De rechtbank zal bij haar beoordeling uitgaan van de keuze die de wetgever heeft gemaakt en niet beoordelen of en zo ja, in hoeverre die keuze een juiste of een wenselijke is geweest. Wel zal de rechtbank in het navolgende ingaan op de verweren die als strekking hebben dat het al dan niet op de Tabakswet gebaseerde rookverbod buiten toepassing moet blijven.
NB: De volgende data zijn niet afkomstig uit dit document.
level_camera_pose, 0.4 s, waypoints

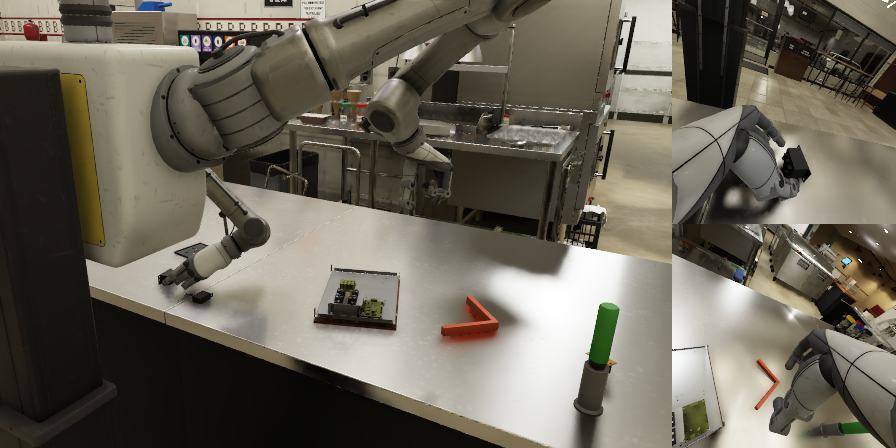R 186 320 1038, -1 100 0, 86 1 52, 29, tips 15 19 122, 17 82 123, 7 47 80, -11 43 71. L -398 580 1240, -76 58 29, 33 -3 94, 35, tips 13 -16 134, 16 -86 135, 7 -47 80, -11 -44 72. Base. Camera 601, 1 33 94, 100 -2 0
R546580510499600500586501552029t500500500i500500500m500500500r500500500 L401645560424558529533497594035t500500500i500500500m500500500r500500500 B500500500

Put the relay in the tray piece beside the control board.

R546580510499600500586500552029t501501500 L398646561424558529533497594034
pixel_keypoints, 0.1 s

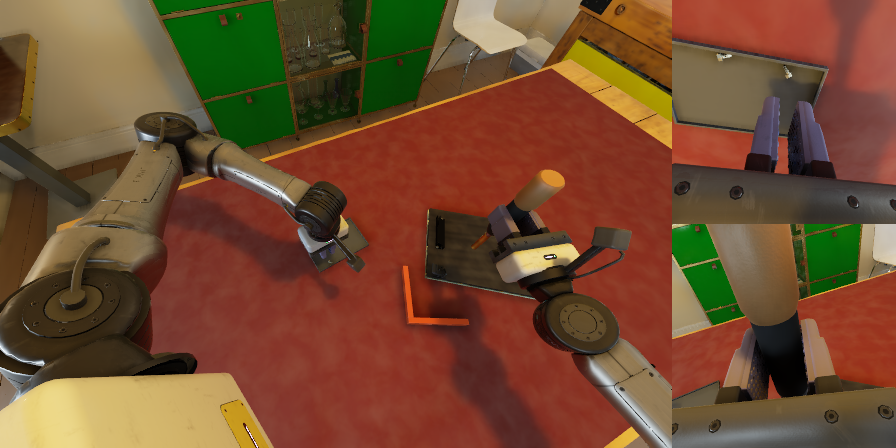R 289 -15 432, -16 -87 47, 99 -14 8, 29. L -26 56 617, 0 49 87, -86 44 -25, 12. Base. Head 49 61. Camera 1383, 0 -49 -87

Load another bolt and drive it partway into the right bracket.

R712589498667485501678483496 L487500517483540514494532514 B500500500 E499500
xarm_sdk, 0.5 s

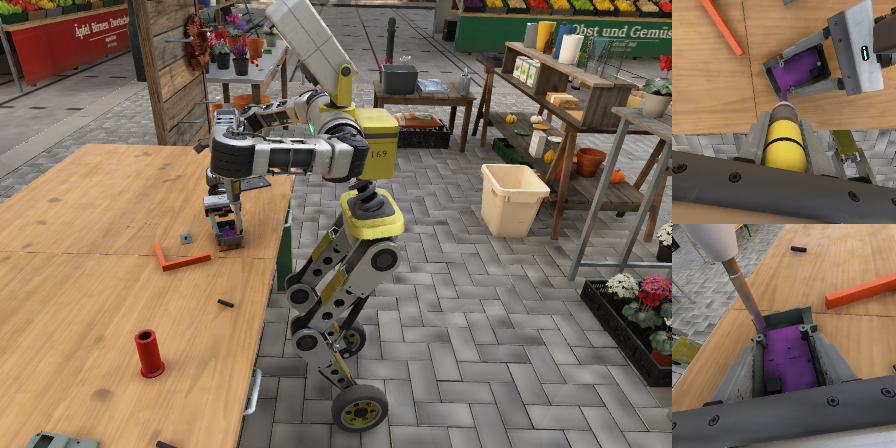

Wettelijke basis voor strafbaarheid; artikel 3 van het Uitvoeringsbesluit
Op grond van artikel 1 van het Wetboek van Strafrecht is geen feit strafbaar dan uit kracht van een daaraan voorafgegane wettelijke strafbepaling. De stelling van de verdediging dat de Minister van Volksgezondheid, Welzijn en Sport (hierna: de Minister) zonder wettelijke basis in artikel 3 van het Uitvoeringsbesluit een rookverbod heeft ingesteld komt in feite neer op de stelling dat er geen wettelijke strafbepaling is.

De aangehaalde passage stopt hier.